With many BI tools analytical logic can be implemented without requiring any programming. This company is able to put together analysis that determines questionable readings and detects missed readings based on customized criteria. Without any programming, they can continually assess the data integrity of the data streams and tell whether the data collection component is working properly at a quick glance. The threshold for flagging questionable readings is fully customizable thus can be quickly adjusted to accommodate changes in manufacturing procedure. Moreover, the company is also able to set up substitution logic that identifies abnormal readings which are most likely due to device malfunction or meter over ow, and replace those abnormal readings with configurable substitutes which normally derive from average historical readings. So as to avoid the situation where a few enormous large values in the data completely ruin the entire analysis (e.g., by dwarfing rest of the data points on the line chart).
To push analysis automation even further, measurement thresholds can also be set within the BI tool to proactively alert responsible users of worrisome trends in utility usage via emails or text messages.

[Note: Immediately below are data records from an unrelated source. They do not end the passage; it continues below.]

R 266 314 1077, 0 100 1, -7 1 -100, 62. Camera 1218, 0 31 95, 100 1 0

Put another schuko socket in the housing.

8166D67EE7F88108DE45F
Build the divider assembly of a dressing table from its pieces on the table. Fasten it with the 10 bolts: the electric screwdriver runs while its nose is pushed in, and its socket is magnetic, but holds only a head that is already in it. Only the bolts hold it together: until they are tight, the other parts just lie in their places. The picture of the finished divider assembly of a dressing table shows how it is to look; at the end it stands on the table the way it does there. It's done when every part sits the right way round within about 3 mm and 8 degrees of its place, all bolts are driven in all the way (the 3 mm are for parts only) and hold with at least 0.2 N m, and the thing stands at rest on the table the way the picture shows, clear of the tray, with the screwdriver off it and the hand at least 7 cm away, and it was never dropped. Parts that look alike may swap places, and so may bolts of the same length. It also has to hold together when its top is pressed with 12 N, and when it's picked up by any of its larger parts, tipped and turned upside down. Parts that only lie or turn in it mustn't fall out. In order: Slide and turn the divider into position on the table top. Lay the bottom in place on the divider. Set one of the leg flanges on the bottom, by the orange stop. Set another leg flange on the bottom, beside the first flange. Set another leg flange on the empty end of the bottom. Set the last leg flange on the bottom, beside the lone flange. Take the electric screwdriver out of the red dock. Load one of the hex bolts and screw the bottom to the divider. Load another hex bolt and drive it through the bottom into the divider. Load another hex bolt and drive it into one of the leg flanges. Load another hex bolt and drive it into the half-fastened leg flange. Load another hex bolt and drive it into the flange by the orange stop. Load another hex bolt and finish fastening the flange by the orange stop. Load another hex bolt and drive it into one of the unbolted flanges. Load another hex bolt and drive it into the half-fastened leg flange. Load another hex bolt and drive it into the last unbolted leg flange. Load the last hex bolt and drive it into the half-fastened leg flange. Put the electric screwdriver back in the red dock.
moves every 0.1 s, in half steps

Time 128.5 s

So that managers do not have to stare at computer screens all day long and worried that they would otherwise miss something important. Those alerts can also be acted upon immediately by creating a task in the BI tool and assign it those who are responsible. By utilizing the cloud-native self-service BI tool to automate the entire process from data import, analysis generation, to acting upon the results. The company has made significant improvement on speeding up issues identification process in their utility consumption as well as shortening their response and decision making cycle to prevent waste and capture savings in utility costs to drive up the profit.

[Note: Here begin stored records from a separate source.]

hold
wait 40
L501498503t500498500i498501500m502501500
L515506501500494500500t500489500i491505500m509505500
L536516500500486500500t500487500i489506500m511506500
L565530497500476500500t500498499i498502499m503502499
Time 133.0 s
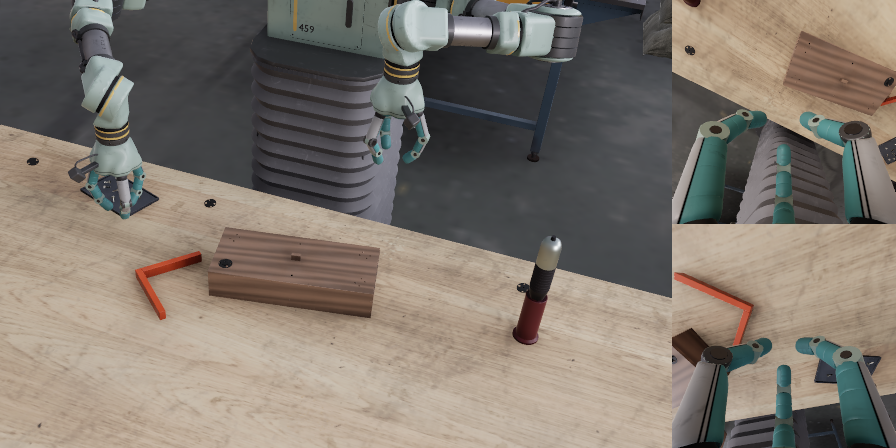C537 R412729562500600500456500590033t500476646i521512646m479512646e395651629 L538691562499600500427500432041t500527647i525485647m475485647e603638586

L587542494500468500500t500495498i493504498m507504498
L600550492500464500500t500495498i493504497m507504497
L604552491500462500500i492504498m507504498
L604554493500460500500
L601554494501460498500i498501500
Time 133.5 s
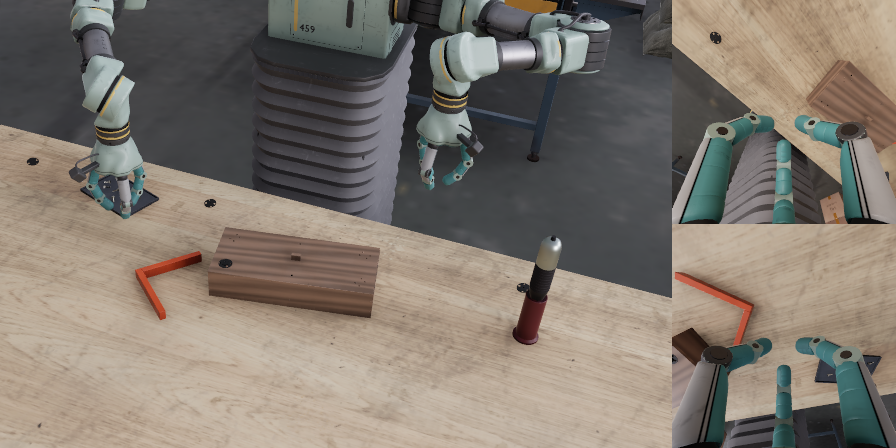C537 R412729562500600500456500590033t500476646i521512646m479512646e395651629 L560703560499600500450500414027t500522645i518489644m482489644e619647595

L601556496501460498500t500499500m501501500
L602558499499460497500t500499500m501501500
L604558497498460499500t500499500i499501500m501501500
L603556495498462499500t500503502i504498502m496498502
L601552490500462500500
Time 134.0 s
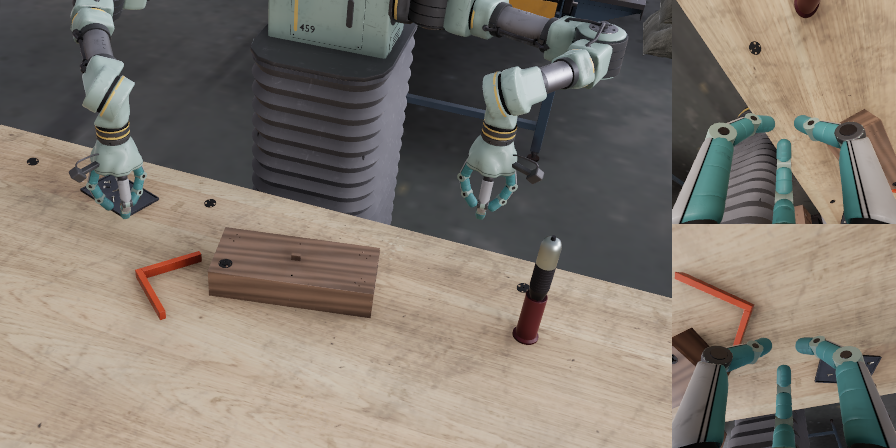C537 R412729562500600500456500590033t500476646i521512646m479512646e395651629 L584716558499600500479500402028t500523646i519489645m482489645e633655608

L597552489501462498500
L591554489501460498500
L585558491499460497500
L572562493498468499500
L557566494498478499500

Thanks to the cloud-native nature of the BI tool, utility consumption analytics solutions can be easily rolled out to multiple distributed facilities. Both the data and the analytical logic are centrally managed in the cloud and can be shared securely to authorized user/parties. Centrally controlled data and logic offers a single version of truth eliminating the headaches of spreadsheets with corrupted formulas being routed across departments.
Companies leveraging cloud-native self-service BI for utility consumption analysis are experiencing considerable amount of savings from the real-time monitoring of cumulative consumption on a daily basis and the constant comparison of actual usage vs. goals. Being able to automate the process of data collection and analysis generation creates a real-time defense against waste and inefficiency.